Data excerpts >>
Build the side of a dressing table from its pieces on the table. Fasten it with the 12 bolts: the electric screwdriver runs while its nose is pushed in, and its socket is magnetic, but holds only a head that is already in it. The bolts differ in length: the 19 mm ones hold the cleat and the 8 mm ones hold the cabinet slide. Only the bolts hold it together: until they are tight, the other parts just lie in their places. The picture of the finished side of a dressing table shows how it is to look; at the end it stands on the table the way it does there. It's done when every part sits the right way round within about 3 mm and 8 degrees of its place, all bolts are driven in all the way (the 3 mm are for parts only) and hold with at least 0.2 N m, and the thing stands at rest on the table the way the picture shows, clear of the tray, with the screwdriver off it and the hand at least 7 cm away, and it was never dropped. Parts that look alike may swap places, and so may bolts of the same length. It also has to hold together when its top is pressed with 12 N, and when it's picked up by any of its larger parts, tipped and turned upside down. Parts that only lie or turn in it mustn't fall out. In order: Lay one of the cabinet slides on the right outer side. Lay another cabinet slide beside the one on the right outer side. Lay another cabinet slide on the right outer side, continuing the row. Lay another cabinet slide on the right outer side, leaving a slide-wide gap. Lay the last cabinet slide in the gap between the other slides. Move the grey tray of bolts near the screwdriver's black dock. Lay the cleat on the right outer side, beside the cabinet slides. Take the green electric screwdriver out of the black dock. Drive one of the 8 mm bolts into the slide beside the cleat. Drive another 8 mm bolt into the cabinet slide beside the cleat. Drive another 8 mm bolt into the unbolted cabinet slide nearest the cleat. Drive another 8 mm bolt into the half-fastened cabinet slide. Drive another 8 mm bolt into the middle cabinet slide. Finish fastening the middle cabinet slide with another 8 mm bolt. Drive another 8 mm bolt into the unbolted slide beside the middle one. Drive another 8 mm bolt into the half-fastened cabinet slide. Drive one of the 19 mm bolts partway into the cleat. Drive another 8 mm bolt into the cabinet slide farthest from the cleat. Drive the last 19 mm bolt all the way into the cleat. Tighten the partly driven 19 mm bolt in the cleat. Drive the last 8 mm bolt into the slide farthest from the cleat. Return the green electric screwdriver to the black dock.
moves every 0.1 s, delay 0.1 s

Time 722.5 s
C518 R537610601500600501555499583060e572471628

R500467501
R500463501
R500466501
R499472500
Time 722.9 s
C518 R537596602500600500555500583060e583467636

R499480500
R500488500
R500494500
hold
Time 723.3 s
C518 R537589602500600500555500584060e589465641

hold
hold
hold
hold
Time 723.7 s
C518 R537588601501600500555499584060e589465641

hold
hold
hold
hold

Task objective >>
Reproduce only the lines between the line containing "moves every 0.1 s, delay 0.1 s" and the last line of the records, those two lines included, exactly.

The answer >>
moves every 0.1 s, delay 0.1 s

Time 722.5 s
C518 R537610601500600501555499583060e572471628

R500467501
R500463501
R500466501
R499472500
Time 722.9 s
C518 R537596602500600500555500583060e583467636

R499480500
R500488500
R500494500
hold
Time 723.3 s
C518 R537589602500600500555500584060e589465641

hold
hold
hold
hold
Time 723.7 s
C518 R537588601501600500555499584060e589465641

hold
hold
hold
hold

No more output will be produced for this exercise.